For $0\lt r \lt R$ we look at $f: \Bbb R^2 \to \Bbb R^3 $, $$f(\phi, \psi ) = ((R+r\cos\varphi ) \cos \psi, (R+r\cos \varphi) \sin \psi, r \sin \varphi)$$
I've already shown that $f$ is an immersion, by showing that it's Jacobian matrix hat full column-rank. Now I want to show that the image of $f$, called $T\subset \Bbb R^3$, is a submanifold of $\Bbb R^3$. In our lecture we've shown that the image of a $\mathcal C^k$ immersion is locally a $\mathcal C ^k$ submanifold, maybe this helps.
I don't really know how to widen the result that the image is locally a submanifold to it just beeing a submanifold for all it's points. Also maybe someone has some general tipps on showing that sets are submanifolds, since I'm not quite sure on the subject yet.
Any tipps or ideas are greatly appreciated.
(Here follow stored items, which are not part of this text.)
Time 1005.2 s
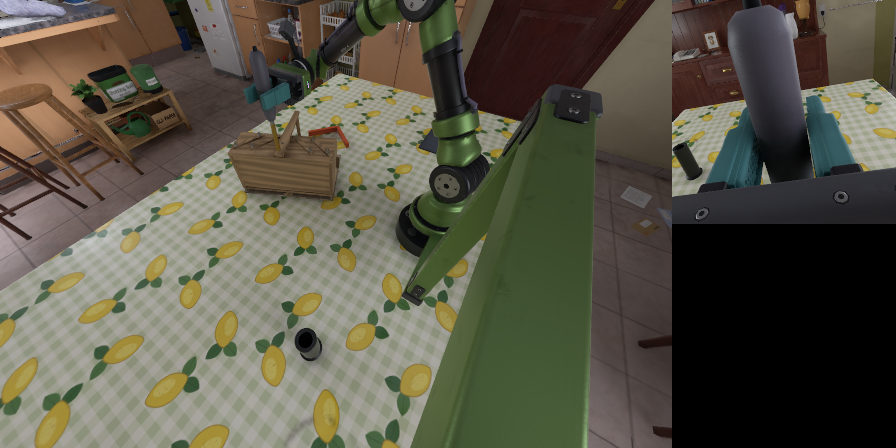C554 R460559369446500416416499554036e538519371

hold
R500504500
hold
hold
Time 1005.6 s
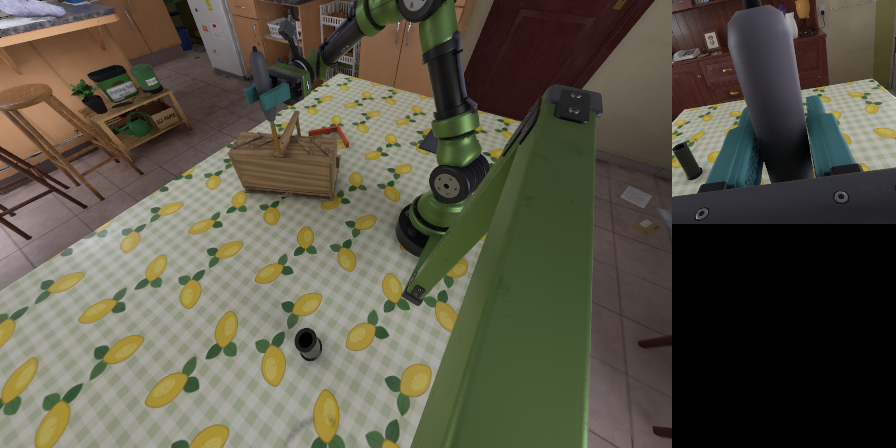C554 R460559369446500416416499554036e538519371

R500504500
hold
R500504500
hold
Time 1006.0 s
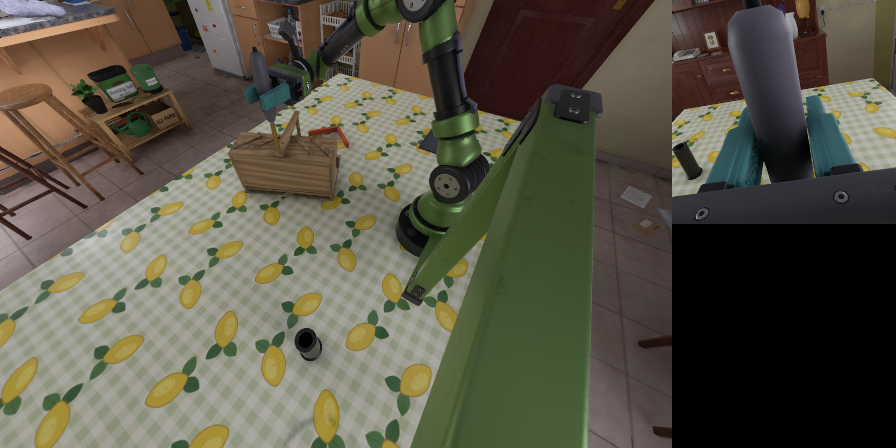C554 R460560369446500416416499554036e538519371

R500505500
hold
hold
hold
Thanks in advance!
To show that $L \subset \mathbb{R}^3$ is a $\mathcal{C}^k$- surface, you must show that for for each $p \in L$, there exists an open set $U \subset \mathbb{R}^3$ and a homeomorphism $\phi_p: U \cap L \to \mathbb{R}^2$. The $\mathcal{C}^k$ structure comes from the additional requirement that any two such homeomorphisms,
$$\phi_i: V \cap L \to \mathbb{R}^2 \ \ \textrm{ and} \ \ \phi_j: U \cap L \to \mathbb{R}^2$$
satisfy $\phi_{i} \circ \phi_j^{-1}\Bigr|_{\phi_j(U \cap V \cap L)}$ is $\mathcal{C}^k$. Maps like these are called $\textbf{local charts}$. Your $f$ actually gives the coordinates of the torus.
You've shown that $\textbf{J}(f)$ has full-rank for all $p=(\phi, \psi)$, which by the Inverse Function Theorem implies $f$ is a local diffeomorphism i.e there exists $ p \ni U$ such that $f: U \to f(U):=V'$ is a diffeomorphism. Hence, we have $f^{-1}: V' \to U $. Since $V'$ is an open subset of $\textbf{Im}(f):=L$ i.e if we assume it inherits the subspace topology, then $V' = U' \cap L$ for some $U'$ and so,
$$f^{-1}: U' \cap L \to U$$
We have an actual collection corresponding to each $\alpha \in U$ i.e $\phi_{\alpha}:= f^{-1}_{\alpha}:U'_{\alpha} \cap L \to U_{\alpha}$. We also have $\phi_{\alpha} \circ \phi_{\beta}^{-1} = f^{-1}_{\alpha} \circ f_{\beta} = (f^{-1} \circ f)\Bigr|_{U_{\alpha} \cap U_{\beta} \cap L}=\textbf{id}$, which is smooth i.e $L$ is a smooth surface. The image is diffeomorphic to a cylinder.